Philadelphia has terminated its partnership with Philly Fighting COVID, a group that ran the city’s biggest Covid-19 vaccination site, after discovering it had changed its corporate status from nonprofit to for-profit, abruptly stopping offering testing, and updated the privacy policy on its vaccination sign up website in a way that could allow for the sale of user data.

Three weeks ago, the city’s Department of Public Health announced a “unique public/private partnership” with Philly Fighting COVID, according to NBC Philadelphia, and urged residents to pre-register for vaccination on the group’s website.

The city and the group together ran a mass vaccination site at the Pennsylvania Convention Center, and the relationship was publicized by national media, including NBC News.

On Monday night, however, the department said in a statement that it had decided to end the relationship after learning that PFC had changed “its corporate status” to for-profit and had updated its data policy “in a way that could allow the organization to sell data collected through PFC’s pre-registration site.”

James Garrow, the department’s director of communications, told NBC News on Tuesday that the group had actually changed its status to for-profit in December but only told the city it was considering such a change in passing during a January conversation.

Garrow said the group also had a contract with the city for Covid-19 testing through Jan. 31, but had unexpectedly suspended testing.

PFC updated its data policy on its website Monday. The new policy says it will not sell users’ personal data. It does say, however, that it “may share Your information with Our business partners to offer You certain products, services or promotions.”

PFC published a statement from founder Andrei Doroshin, a 22-year-old Drexel University graduate student, on its website Tuesday afternoon, saying, “We never have and never would sell, share, or disseminate any data we collected as it would be in violation of HIPAA rules.”
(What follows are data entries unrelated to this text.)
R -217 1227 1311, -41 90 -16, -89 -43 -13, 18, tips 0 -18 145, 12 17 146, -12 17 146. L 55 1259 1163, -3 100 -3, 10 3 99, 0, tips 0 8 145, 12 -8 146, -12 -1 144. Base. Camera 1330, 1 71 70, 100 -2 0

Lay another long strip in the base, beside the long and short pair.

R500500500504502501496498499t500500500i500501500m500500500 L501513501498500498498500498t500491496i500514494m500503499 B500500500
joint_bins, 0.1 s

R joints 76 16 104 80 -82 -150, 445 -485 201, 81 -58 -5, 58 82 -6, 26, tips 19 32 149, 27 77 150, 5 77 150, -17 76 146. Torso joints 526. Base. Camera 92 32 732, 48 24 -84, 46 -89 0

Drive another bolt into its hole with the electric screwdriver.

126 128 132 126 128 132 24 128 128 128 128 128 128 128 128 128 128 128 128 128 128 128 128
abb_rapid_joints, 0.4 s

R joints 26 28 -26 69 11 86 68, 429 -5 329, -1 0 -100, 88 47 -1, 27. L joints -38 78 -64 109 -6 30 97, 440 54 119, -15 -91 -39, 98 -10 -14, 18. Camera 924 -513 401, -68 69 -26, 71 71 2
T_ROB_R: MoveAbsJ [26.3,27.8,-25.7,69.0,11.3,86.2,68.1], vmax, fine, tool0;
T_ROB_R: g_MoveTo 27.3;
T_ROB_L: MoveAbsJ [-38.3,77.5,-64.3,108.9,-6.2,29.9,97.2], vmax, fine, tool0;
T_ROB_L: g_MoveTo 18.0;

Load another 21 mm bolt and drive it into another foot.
PFC removed the “problematic” language in its privacy policy “as soon as we became aware of it,” the statement said, and that as the vaccines became available, PFC found it did not have the resources to both run both vaccination and testing clinics and “made a choice to vaccinate as many people as quickly as possible, as we believe that is what will help end this pandemic.”

Doroshin added that PFC shifted to a for-profit company, “so that we could expand our operations team and accelerate the vaccine distribution…We never hid our intentions with the city and were making the change for good reasons.”

PFC administered 6,757 vaccine doses for the city, according to the Department of Public Health.

The city will now schedule new vaccination clinics so people who received their first doses from PFC at the convention center can receive their second doses elsewhere.